Procurados ou procurando o Sr. Secretário de Habitação do
Município ouviram dele a notícia de que o despejo-remoção da
comunidade Domingos Lopes, em Madureira-Campinho, seria suspenso, com
certeza não seria realizado. O Defensor ouviu a notícia, acreditou
nela e apressou-se em comunicar a boa nova à comunidade. O bom é
que a comunidade já amadurecida nos embates com a versatilidade
pouco ética da autoridade, não acreditou, e, sem contar com o
apoio-dever constitucional da Defensoria Pública, recorreu a
advogado particular e dele, com intervenção junto à juíza de
plantão à noite, plantão muito bem exercido registre-se, obteve a
democrática decisão de suspensão da remoção. Sem dúvida uma
vergonha para a Defensoria Pública. Mas, por outro lado, que boa
lição.
Fica
a esperança, quanto à Defensoria Pública, que o Sr.
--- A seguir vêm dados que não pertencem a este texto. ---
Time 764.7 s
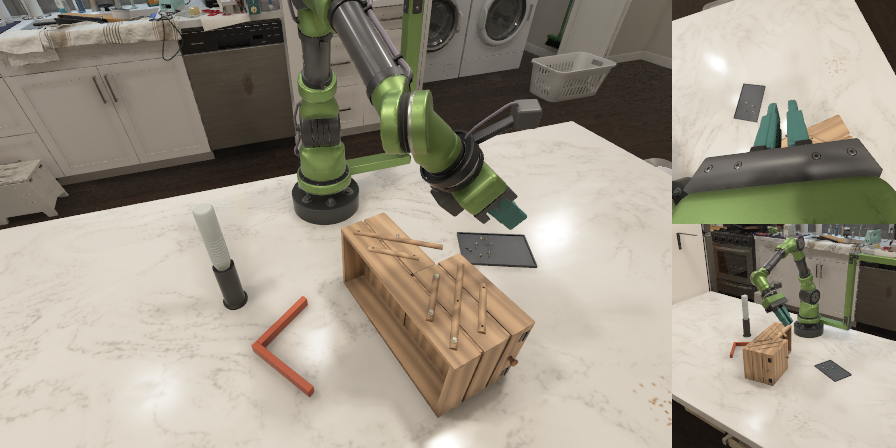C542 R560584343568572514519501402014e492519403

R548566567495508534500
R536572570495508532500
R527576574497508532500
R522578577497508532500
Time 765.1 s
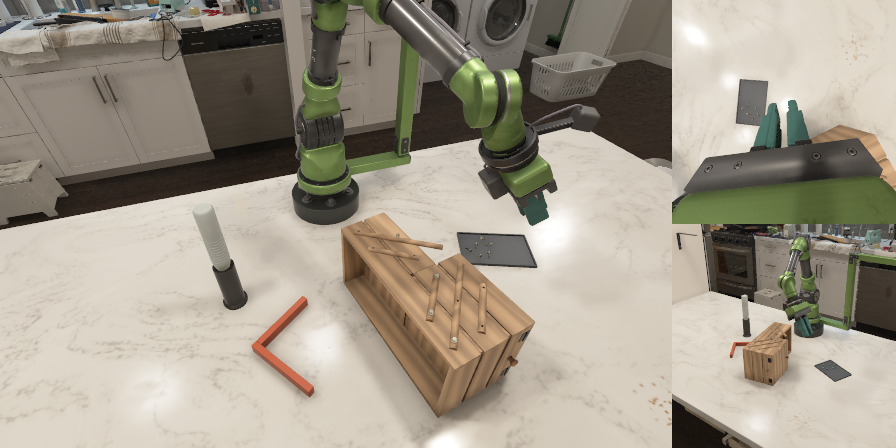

Defensor
Geral, que não parece homem de cultivar
rancores, chame de volta ao NUTH, sem prejuízo da permanência de
seus integrantes atuais, os defensores exonerados, recuperando assim
a bem sucedida prática anterior, e quanto à Procuradoria Geral do
Estado, que o reconhecido compromisso democrático de sua chefia a
leve a apoiar o povo despossuído do Rio de Janeiro em sua luta
coletiva por direitos humanos.
Difícil
acalentar-se essa esperança, muito difícil mesmo, pois sobre a
cidade, pairando ameaçadora,
sempre está a assombração da especulação imobiliária, contumaz
parceira dos poderes institucionais do Estado.